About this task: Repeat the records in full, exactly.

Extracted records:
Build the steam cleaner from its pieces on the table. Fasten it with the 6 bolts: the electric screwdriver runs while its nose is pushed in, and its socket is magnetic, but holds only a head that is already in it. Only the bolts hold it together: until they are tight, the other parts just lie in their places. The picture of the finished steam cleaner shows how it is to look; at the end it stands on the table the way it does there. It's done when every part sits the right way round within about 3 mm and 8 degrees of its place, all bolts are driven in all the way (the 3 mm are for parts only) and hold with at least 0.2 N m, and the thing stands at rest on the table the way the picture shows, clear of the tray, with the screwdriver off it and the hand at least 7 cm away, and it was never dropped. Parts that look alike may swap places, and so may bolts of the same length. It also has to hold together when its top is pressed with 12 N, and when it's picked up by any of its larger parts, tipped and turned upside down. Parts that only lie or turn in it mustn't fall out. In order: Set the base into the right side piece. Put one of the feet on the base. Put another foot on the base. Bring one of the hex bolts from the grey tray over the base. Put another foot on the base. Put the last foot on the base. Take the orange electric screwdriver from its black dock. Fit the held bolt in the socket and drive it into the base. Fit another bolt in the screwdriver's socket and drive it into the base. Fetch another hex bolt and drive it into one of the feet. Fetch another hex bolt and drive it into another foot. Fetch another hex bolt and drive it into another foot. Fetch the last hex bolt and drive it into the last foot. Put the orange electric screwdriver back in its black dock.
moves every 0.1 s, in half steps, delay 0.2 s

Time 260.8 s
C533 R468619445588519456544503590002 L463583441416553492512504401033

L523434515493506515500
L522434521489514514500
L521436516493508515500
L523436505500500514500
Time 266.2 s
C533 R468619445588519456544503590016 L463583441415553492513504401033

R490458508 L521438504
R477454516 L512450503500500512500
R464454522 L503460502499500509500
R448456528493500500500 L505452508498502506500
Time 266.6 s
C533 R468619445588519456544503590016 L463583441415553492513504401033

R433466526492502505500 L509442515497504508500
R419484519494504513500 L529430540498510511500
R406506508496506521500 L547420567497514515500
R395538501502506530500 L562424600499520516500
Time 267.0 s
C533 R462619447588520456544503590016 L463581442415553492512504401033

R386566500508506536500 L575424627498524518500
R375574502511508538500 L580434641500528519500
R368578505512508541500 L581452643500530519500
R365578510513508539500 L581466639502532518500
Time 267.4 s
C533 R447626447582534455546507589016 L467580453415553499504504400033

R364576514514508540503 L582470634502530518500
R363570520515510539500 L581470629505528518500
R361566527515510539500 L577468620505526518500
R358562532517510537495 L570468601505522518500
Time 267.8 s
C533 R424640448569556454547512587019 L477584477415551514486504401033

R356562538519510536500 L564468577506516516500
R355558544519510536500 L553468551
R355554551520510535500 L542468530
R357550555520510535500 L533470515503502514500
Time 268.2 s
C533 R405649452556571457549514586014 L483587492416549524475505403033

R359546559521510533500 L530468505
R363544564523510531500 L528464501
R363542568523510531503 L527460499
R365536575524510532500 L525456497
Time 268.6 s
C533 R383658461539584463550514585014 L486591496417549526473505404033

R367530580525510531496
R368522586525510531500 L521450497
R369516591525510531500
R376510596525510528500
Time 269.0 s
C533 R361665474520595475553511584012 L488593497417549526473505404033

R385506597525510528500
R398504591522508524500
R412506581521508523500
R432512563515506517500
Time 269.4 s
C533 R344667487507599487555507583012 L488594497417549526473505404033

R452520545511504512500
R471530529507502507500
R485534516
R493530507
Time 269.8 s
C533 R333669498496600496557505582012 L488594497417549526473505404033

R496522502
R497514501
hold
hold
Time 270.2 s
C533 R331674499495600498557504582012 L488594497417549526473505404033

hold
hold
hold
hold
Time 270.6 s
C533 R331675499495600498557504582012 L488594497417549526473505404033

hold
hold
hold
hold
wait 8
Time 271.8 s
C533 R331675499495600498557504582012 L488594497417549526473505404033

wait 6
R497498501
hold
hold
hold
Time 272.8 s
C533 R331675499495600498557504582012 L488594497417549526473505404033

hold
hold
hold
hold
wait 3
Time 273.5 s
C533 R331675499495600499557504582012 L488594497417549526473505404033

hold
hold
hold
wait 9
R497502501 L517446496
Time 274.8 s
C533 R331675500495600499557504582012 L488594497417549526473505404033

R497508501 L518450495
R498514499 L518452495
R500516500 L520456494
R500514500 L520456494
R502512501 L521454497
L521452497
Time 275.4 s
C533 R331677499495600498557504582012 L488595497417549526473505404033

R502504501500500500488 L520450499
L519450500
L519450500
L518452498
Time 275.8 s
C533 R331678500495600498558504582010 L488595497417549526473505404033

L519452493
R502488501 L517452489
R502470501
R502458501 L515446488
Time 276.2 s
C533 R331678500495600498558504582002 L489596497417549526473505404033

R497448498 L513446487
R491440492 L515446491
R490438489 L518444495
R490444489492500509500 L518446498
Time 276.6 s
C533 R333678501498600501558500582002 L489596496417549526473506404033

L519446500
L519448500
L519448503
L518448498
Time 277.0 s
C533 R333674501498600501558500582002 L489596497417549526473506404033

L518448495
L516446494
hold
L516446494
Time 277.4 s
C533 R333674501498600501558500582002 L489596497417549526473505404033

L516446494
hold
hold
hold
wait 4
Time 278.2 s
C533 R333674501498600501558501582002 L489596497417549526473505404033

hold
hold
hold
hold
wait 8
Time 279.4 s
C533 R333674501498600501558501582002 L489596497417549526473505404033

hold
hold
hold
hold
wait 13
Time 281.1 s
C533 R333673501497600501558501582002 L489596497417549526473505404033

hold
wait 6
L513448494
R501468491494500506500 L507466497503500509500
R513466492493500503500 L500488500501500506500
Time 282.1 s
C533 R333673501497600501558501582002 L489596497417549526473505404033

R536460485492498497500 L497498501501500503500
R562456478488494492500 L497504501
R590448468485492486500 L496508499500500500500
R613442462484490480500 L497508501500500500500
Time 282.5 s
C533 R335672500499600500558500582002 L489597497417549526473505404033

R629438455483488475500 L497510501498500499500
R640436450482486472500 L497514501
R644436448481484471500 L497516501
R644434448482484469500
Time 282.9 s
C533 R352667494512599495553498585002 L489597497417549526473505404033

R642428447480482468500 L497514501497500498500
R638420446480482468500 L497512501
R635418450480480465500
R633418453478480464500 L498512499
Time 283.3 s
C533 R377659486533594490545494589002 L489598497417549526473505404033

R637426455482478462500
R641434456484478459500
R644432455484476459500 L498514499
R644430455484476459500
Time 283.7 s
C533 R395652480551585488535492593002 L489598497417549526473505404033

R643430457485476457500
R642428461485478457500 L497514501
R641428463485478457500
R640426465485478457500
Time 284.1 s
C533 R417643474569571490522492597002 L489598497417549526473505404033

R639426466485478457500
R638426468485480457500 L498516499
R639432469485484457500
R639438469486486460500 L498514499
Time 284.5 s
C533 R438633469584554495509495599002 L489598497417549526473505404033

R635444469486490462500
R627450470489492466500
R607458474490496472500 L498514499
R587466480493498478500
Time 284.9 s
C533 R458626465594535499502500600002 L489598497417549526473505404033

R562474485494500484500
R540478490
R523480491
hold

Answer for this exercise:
Build the steam cleaner from its pieces on the table. Fasten it with the 6 bolts: the electric screwdriver runs while its nose is pushed in, and its socket is magnetic, but holds only a head that is already in it. Only the bolts hold it together: until they are tight, the other parts just lie in their places. The picture of the finished steam cleaner shows how it is to look; at the end it stands on the table the way it does there. It's done when every part sits the right way round within about 3 mm and 8 degrees of its place, all bolts are driven in all the way (the 3 mm are for parts only) and hold with at least 0.2 N m, and the thing stands at rest on the table the way the picture shows, clear of the tray, with the screwdriver off it and the hand at least 7 cm away, and it was never dropped. Parts that look alike may swap places, and so may bolts of the same length. It also has to hold together when its top is pressed with 12 N, and when it's picked up by any of its larger parts, tipped and turned upside down. Parts that only lie or turn in it mustn't fall out. In order: Set the base into the right side piece. Put one of the feet on the base. Put another foot on the base. Bring one of the hex bolts from the grey tray over the base. Put another foot on the base. Put the last foot on the base. Take the orange electric screwdriver from its black dock. Fit the held bolt in the socket and drive it into the base. Fit another bolt in the screwdriver's socket and drive it into the base. Fetch another hex bolt and drive it into one of the feet. Fetch another hex bolt and drive it into another foot. Fetch another hex bolt and drive it into another foot. Fetch the last hex bolt and drive it into the last foot. Put the orange electric screwdriver back in its black dock.
moves every 0.1 s, in half steps, delay 0.2 s

Time 260.8 s
C533 R468619445588519456544503590002 L463583441416553492512504401033

L523434515493506515500
L522434521489514514500
L521436516493508515500
L523436505500500514500
Time 266.2 s
C533 R468619445588519456544503590016 L463583441415553492513504401033

R490458508 L521438504
R477454516 L512450503500500512500
R464454522 L503460502499500509500
R448456528493500500500 L505452508498502506500
Time 266.6 s
C533 R468619445588519456544503590016 L463583441415553492513504401033

R433466526492502505500 L509442515497504508500
R419484519494504513500 L529430540498510511500
R406506508496506521500 L547420567497514515500
R395538501502506530500 L562424600499520516500
Time 267.0 s
C533 R462619447588520456544503590016 L463581442415553492512504401033

R386566500508506536500 L575424627498524518500
R375574502511508538500 L580434641500528519500
R368578505512508541500 L581452643500530519500
R365578510513508539500 L581466639502532518500
Time 267.4 s
C533 R447626447582534455546507589016 L467580453415553499504504400033

R364576514514508540503 L582470634502530518500
R363570520515510539500 L581470629505528518500
R361566527515510539500 L577468620505526518500
R358562532517510537495 L570468601505522518500
Time 267.8 s
C533 R424640448569556454547512587019 L477584477415551514486504401033

R356562538519510536500 L564468577506516516500
R355558544519510536500 L553468551
R355554551520510535500 L542468530
R357550555520510535500 L533470515503502514500
Time 268.2 s
C533 R405649452556571457549514586014 L483587492416549524475505403033

R359546559521510533500 L530468505
R363544564523510531500 L528464501
R363542568523510531503 L527460499
R365536575524510532500 L525456497
Time 268.6 s
C533 R383658461539584463550514585014 L486591496417549526473505404033

R367530580525510531496
R368522586525510531500 L521450497
R369516591525510531500
R376510596525510528500
Time 269.0 s
C533 R361665474520595475553511584012 L488593497417549526473505404033

R385506597525510528500
R398504591522508524500
R412506581521508523500
R432512563515506517500
Time 269.4 s
C533 R344667487507599487555507583012 L488594497417549526473505404033

R452520545511504512500
R471530529507502507500
R485534516
R493530507
Time 269.8 s
C533 R333669498496600496557505582012 L488594497417549526473505404033

R496522502
R497514501
hold
hold
Time 270.2 s
C533 R331674499495600498557504582012 L488594497417549526473505404033

hold
hold
hold
hold
Time 270.6 s
C533 R331675499495600498557504582012 L488594497417549526473505404033

hold
hold
hold
hold
wait 8
Time 271.8 s
C533 R331675499495600498557504582012 L488594497417549526473505404033

wait 6
R497498501
hold
hold
hold
Time 272.8 s
C533 R331675499495600498557504582012 L488594497417549526473505404033

hold
hold
hold
hold
wait 3
Time 273.5 s
C533 R331675499495600499557504582012 L488594497417549526473505404033

hold
hold
hold
wait 9
R497502501 L517446496
Time 274.8 s
C533 R331675500495600499557504582012 L488594497417549526473505404033

R497508501 L518450495
R498514499 L518452495
R500516500 L520456494
R500514500 L520456494
R502512501 L521454497
L521452497
Time 275.4 s
C533 R331677499495600498557504582012 L488595497417549526473505404033

R502504501500500500488 L520450499
L519450500
L519450500
L518452498
Time 275.8 s
C533 R331678500495600498558504582010 L488595497417549526473505404033

L519452493
R502488501 L517452489
R502470501
R502458501 L515446488
Time 276.2 s
C533 R331678500495600498558504582002 L489596497417549526473505404033

R497448498 L513446487
R491440492 L515446491
R490438489 L518444495
R490444489492500509500 L518446498
Time 276.6 s
C533 R333678501498600501558500582002 L489596496417549526473506404033

L519446500
L519448500
L519448503
L518448498
Time 277.0 s
C533 R333674501498600501558500582002 L489596497417549526473506404033

L518448495
L516446494
hold
L516446494
Time 277.4 s
C533 R333674501498600501558500582002 L489596497417549526473505404033

L516446494
hold
hold
hold
wait 4
Time 278.2 s
C533 R333674501498600501558501582002 L489596497417549526473505404033

hold
hold
hold
hold
wait 8
Time 279.4 s
C533 R333674501498600501558501582002 L489596497417549526473505404033

hold
hold
hold
hold
wait 13
Time 281.1 s
C533 R333673501497600501558501582002 L489596497417549526473505404033

hold
wait 6
L513448494
R501468491494500506500 L507466497503500509500
R513466492493500503500 L500488500501500506500
Time 282.1 s
C533 R333673501497600501558501582002 L489596497417549526473505404033

R536460485492498497500 L497498501501500503500
R562456478488494492500 L497504501
R590448468485492486500 L496508499500500500500
R613442462484490480500 L497508501500500500500
Time 282.5 s
C533 R335672500499600500558500582002 L489597497417549526473505404033

R629438455483488475500 L497510501498500499500
R640436450482486472500 L497514501
R644436448481484471500 L497516501
R644434448482484469500
Time 282.9 s
C533 R352667494512599495553498585002 L489597497417549526473505404033

R642428447480482468500 L497514501497500498500
R638420446480482468500 L497512501
R635418450480480465500
R633418453478480464500 L498512499
Time 283.3 s
C533 R377659486533594490545494589002 L489598497417549526473505404033

R637426455482478462500
R641434456484478459500
R644432455484476459500 L498514499
R644430455484476459500
Time 283.7 s
C533 R395652480551585488535492593002 L489598497417549526473505404033

R643430457485476457500
R642428461485478457500 L497514501
R641428463485478457500
R640426465485478457500
Time 284.1 s
C533 R417643474569571490522492597002 L489598497417549526473505404033

R639426466485478457500
R638426468485480457500 L498516499
R639432469485484457500
R639438469486486460500 L498514499
Time 284.5 s
C533 R438633469584554495509495599002 L489598497417549526473505404033

R635444469486490462500
R627450470489492466500
R607458474490496472500 L498514499
R587466480493498478500
Time 284.9 s
C533 R458626465594535499502500600002 L489598497417549526473505404033

R562474485494500484500
R540478490
R523480491
hold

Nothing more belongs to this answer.